一般的に調剤は利益率が高い部門であるため、「調剤併設率」の引き上げを目標に掲げたり、利益率を高めるために調剤部門が強い薬局を買収する動きも盛んになっています。
また、従来の調剤薬局の役割に止まらず、処方箋を利用者の自宅に配送するサービスや、管理栄養士による健康保険相談サービス、訪問看護や介護サービスなど、健康サポート機能等に力を入れるドラッグストアも増えています。

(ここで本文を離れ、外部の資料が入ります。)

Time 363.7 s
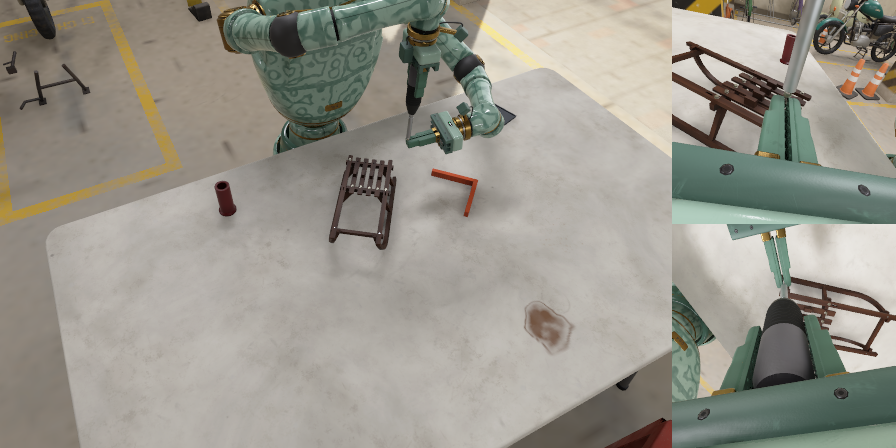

一方、近年では生鮮3品(青果・精肉・鮮魚)の取り扱いを拡充する動きが活発化しています。上記ランキングで店舗数の高い伸びを示している「クスリのアオキ」はその代表格で、地場スーパーの吸収合併を着々と進めています。同様に店舗数増加率が高い「ゲンキー」や、ランキング3位、5位の「ツルハドラッグ」「ディスカウントドラッグコスモス」も食品強化を進めるドラッグストアです。


●大手連合の次は? 業界の垣根を超えた再編が進む


2021年ドラッグストア業界最大のトピックといえば、10月、旧マツモトキヨシホールディングスと旧ココカラファインの経営統合による「マツキヨココカラ&カンパニー」の誕生です。
これまで同業界では大手同士のM&Aがなかったため、「売上高1兆円規模への連合」と話題を呼びました。
その他にも、大手ドラッグストアによる中堅・中小ドラッグストアや調剤薬局の買収、大手ドラッグストアによる食品スーパーの吸収合併、その逆パターンの食品スーパーによるドラッグストアチェーン買収など、さまざまな形での再編が繰り広げられています。
競合激化や利益率低下、人口減少・高齢化・消費行動の変化への対応・・・。現在から将来に向けたこれらドラッグストアの課題は、流通業界共通の課題でもあります。
自社の将来像を定め、強みを強化し弱みを補う。その方針に沿ってM&Aを進める―。
それぞれの生き残りをかけて、業界の垣根を超えた再編が今後も活発に繰り広げられそうです。